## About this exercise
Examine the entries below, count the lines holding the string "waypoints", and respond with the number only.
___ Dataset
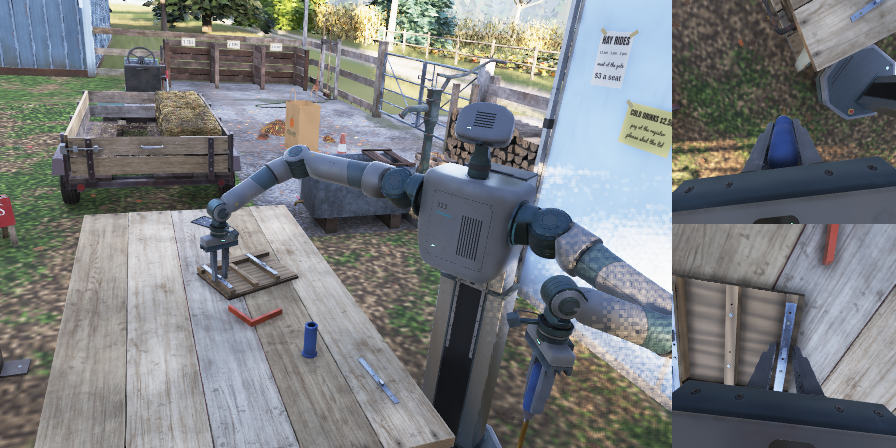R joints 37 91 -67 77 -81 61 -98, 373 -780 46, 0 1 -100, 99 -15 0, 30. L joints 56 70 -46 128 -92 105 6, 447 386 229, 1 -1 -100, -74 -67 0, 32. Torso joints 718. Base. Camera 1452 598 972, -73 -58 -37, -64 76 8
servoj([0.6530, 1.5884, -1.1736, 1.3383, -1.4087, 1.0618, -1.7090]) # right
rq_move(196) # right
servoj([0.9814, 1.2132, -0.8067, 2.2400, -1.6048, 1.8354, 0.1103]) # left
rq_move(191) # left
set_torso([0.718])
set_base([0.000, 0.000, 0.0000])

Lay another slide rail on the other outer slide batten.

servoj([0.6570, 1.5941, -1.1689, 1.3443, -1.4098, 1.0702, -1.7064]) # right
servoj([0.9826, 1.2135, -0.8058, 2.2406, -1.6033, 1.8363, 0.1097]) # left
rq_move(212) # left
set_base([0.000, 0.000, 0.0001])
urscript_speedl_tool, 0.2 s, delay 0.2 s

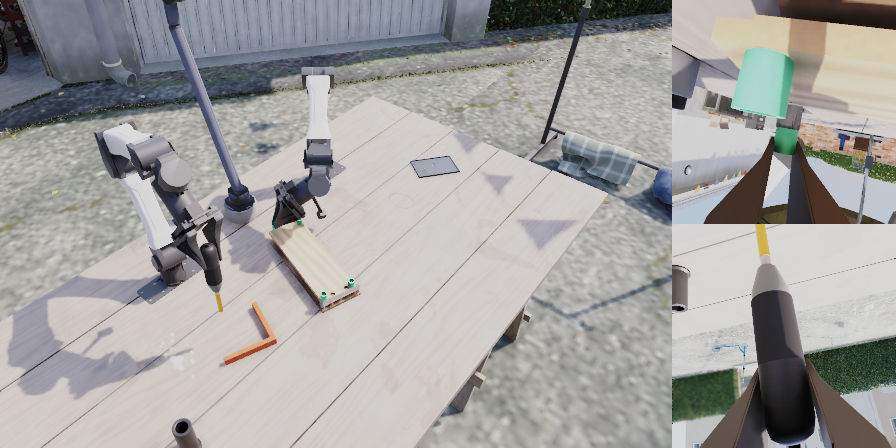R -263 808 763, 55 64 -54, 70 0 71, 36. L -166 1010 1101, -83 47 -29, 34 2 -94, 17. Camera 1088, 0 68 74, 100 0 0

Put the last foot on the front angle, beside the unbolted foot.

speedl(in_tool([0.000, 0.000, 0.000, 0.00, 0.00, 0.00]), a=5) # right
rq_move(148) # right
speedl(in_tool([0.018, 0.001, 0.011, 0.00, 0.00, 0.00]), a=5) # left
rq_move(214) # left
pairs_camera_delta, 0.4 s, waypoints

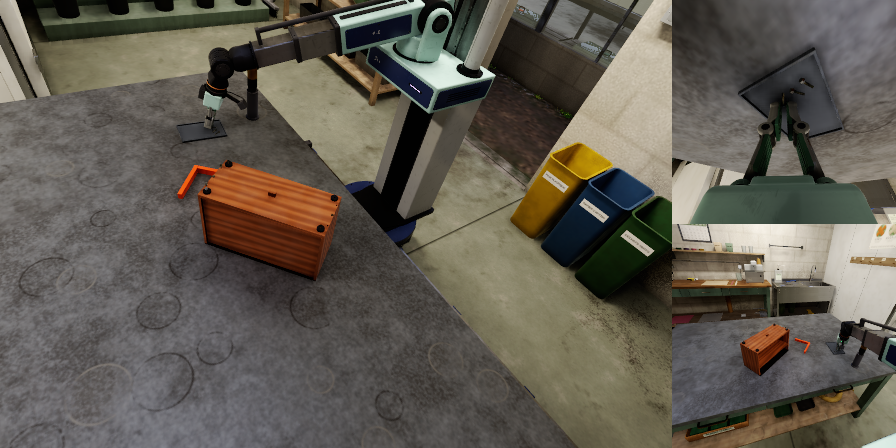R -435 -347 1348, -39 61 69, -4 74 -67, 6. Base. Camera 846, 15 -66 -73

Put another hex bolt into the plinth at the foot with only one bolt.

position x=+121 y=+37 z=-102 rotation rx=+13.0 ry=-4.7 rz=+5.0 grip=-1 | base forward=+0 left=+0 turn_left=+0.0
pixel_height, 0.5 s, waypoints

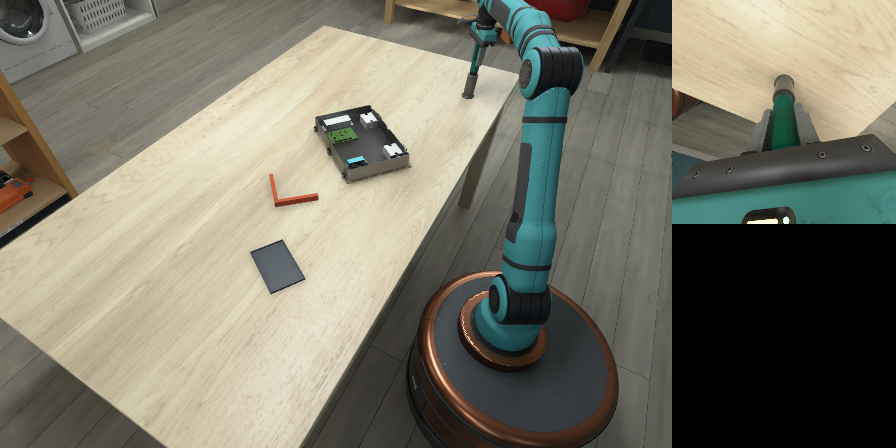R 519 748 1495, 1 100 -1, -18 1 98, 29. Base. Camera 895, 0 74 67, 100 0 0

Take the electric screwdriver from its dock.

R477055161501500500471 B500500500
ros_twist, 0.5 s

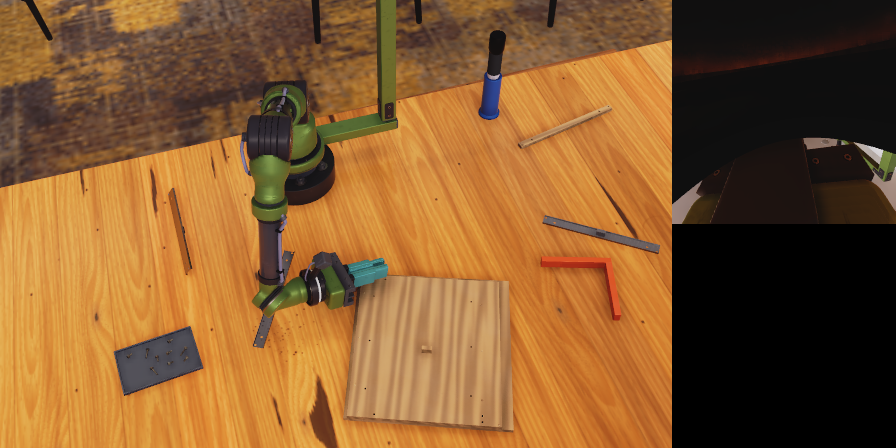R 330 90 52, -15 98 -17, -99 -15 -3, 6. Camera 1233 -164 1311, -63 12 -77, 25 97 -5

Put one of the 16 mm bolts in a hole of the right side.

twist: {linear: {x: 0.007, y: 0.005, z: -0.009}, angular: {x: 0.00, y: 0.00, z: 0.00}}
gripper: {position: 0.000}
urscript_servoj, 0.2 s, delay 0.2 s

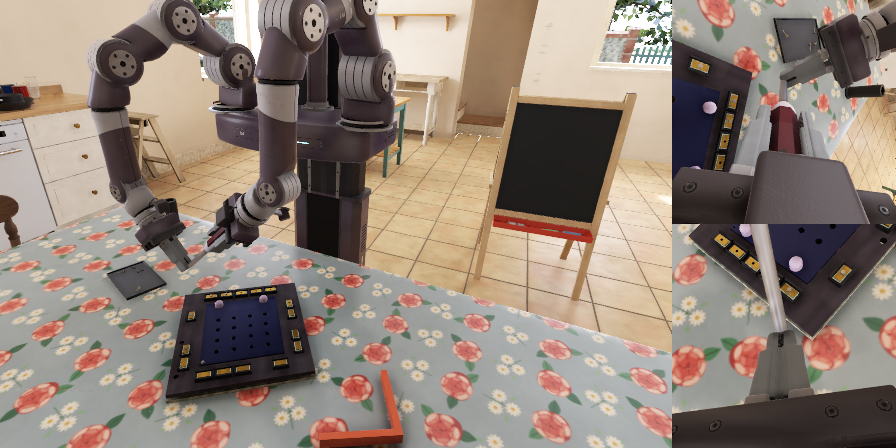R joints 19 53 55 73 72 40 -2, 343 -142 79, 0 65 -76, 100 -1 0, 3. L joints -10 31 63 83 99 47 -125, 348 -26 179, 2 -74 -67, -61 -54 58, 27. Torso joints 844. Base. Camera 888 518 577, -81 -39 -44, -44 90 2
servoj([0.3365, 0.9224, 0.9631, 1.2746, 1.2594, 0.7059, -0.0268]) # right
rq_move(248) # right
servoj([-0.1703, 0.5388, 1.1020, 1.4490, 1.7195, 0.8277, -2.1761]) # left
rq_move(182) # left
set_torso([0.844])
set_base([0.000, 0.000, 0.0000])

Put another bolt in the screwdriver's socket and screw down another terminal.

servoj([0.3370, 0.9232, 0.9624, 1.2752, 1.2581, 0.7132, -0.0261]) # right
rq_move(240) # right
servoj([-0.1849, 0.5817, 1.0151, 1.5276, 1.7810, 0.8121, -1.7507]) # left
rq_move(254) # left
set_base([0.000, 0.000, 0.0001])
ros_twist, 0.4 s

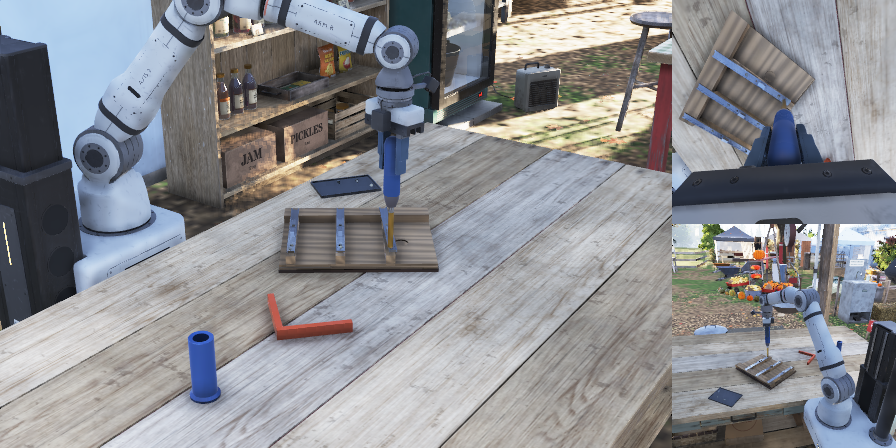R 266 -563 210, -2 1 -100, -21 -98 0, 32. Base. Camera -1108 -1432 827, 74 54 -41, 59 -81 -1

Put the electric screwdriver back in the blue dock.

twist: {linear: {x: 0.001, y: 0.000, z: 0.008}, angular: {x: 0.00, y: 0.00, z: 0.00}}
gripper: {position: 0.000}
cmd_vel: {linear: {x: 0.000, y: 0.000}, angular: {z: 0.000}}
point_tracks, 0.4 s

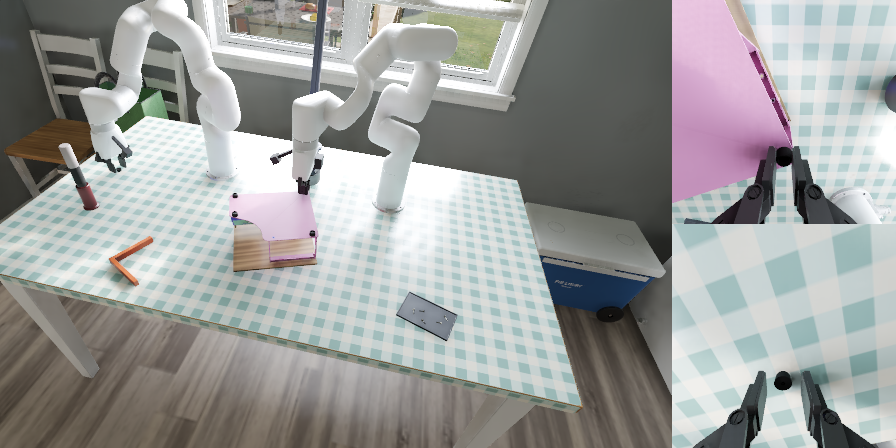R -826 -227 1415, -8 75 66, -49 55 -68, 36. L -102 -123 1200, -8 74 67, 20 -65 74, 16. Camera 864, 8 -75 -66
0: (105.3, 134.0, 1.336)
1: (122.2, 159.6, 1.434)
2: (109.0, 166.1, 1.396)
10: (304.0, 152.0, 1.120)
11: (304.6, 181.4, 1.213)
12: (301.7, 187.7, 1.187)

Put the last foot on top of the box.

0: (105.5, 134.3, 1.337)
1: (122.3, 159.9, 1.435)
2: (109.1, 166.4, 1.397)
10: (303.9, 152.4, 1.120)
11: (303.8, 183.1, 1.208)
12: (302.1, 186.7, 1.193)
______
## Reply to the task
2